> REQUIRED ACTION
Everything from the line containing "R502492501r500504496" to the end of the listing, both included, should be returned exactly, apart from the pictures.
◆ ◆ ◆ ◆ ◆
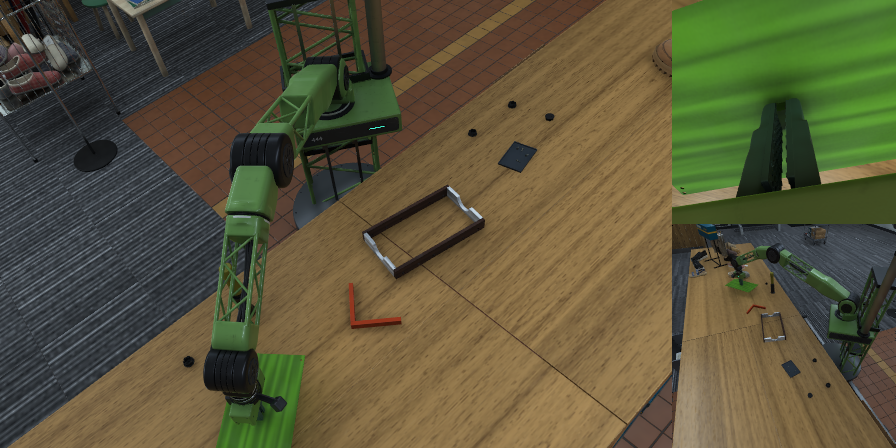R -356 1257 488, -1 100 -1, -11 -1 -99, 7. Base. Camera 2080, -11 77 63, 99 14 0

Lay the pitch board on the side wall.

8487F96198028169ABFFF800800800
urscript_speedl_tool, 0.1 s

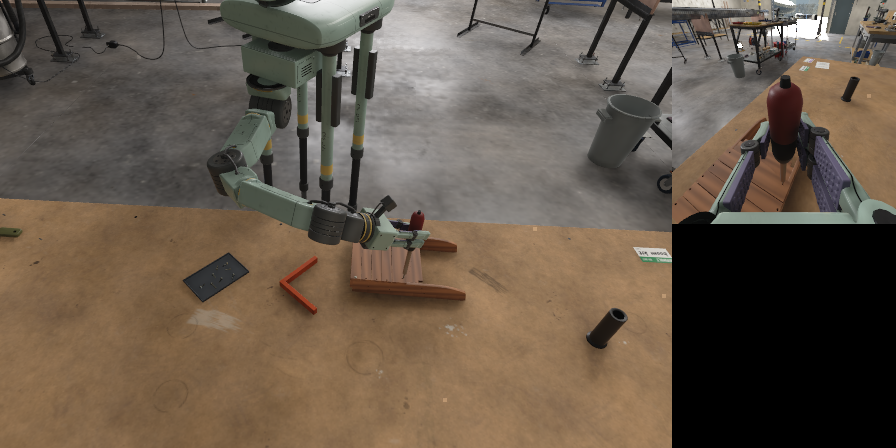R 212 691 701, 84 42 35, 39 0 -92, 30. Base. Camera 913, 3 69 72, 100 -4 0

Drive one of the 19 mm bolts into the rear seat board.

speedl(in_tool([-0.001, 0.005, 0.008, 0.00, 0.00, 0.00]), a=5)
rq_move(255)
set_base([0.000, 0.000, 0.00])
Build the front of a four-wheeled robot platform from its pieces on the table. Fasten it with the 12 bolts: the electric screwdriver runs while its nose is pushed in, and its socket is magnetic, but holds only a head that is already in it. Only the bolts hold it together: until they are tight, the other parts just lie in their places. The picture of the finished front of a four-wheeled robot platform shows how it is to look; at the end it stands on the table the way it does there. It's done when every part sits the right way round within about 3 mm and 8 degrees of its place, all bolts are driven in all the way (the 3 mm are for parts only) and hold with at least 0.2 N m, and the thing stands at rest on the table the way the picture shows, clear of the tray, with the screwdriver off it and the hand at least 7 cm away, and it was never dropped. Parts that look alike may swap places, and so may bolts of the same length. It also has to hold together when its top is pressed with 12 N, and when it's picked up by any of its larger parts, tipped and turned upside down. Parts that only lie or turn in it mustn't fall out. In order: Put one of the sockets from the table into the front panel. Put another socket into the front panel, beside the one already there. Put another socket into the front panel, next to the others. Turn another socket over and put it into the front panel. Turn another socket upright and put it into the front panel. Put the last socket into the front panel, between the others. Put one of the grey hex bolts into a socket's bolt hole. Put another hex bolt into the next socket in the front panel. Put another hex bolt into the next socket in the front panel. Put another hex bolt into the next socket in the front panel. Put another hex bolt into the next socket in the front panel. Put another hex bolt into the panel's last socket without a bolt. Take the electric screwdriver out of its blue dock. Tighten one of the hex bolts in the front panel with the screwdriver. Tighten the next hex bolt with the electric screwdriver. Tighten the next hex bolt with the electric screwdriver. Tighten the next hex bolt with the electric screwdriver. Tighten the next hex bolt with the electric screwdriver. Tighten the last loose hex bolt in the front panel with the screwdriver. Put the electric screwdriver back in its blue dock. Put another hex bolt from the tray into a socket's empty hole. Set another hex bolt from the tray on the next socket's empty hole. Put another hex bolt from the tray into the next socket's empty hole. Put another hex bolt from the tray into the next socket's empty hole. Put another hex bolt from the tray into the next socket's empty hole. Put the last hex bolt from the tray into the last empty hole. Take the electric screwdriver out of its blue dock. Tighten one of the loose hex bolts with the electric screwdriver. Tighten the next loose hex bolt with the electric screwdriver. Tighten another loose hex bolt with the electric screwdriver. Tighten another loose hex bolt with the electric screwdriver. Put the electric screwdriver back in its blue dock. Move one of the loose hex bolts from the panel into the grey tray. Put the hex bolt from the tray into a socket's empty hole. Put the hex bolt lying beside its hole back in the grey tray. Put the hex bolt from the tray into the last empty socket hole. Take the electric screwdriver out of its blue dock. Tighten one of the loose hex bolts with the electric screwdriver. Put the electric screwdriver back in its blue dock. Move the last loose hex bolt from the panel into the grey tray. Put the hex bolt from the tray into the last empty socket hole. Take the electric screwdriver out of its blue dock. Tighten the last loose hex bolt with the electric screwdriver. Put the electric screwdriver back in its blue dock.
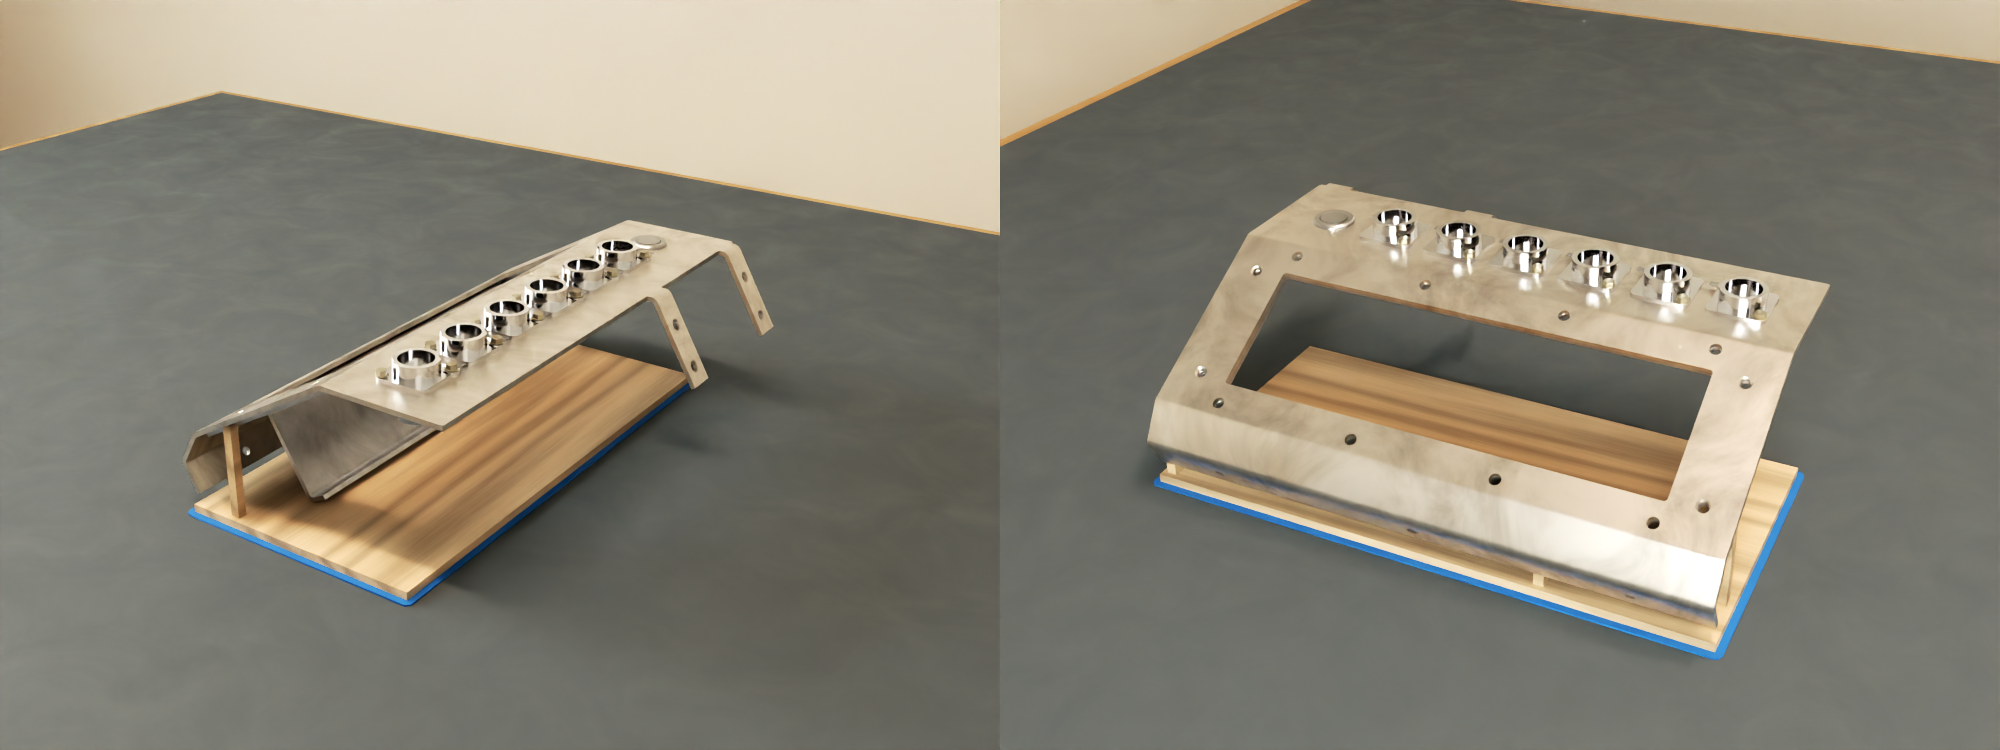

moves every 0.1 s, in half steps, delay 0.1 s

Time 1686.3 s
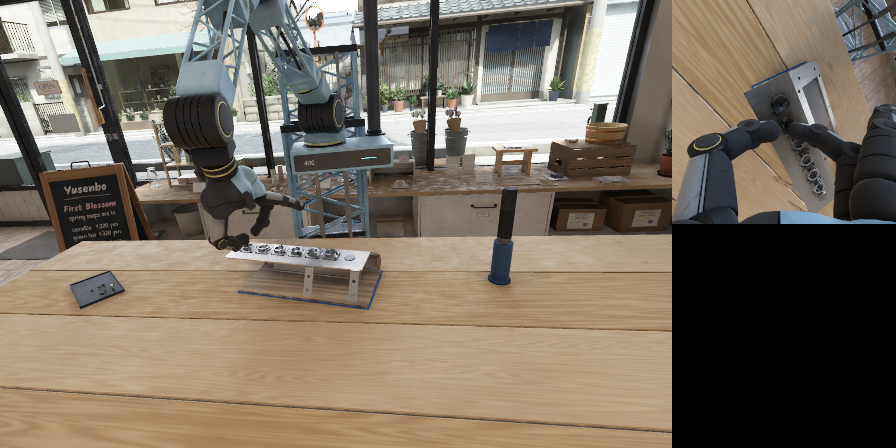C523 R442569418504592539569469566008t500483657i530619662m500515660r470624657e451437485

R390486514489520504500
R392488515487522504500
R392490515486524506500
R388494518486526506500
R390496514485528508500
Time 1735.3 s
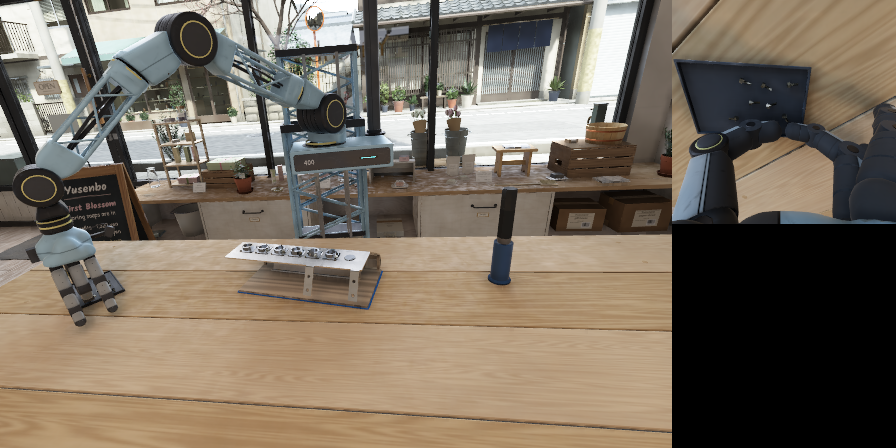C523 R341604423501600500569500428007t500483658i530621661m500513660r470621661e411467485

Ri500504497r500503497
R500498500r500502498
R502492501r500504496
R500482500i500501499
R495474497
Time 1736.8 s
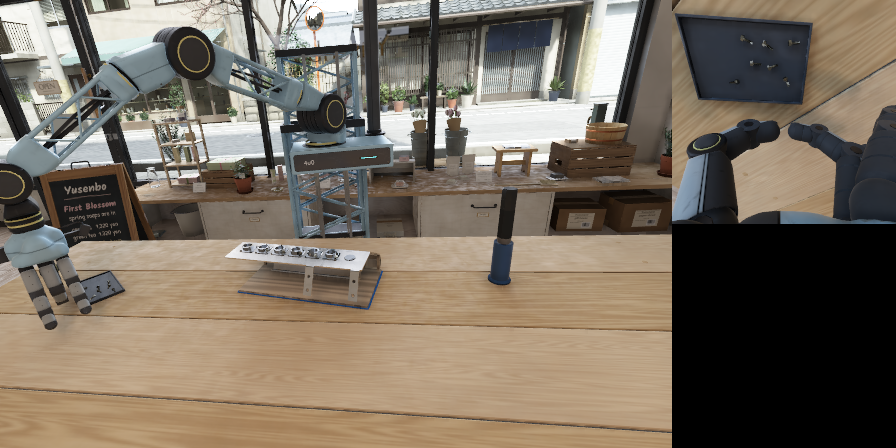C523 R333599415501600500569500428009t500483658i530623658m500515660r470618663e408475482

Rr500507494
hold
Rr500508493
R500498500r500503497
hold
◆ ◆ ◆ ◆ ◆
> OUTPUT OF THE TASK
R502492501r500504496
R500482500i500501499
R495474497
Time 1736.8 s
C523 R333599415501600500569500428009t500483658i530623658m500515660r470618663e408475482

Rr500507494
hold
Rr500508493
R500498500r500503497
hold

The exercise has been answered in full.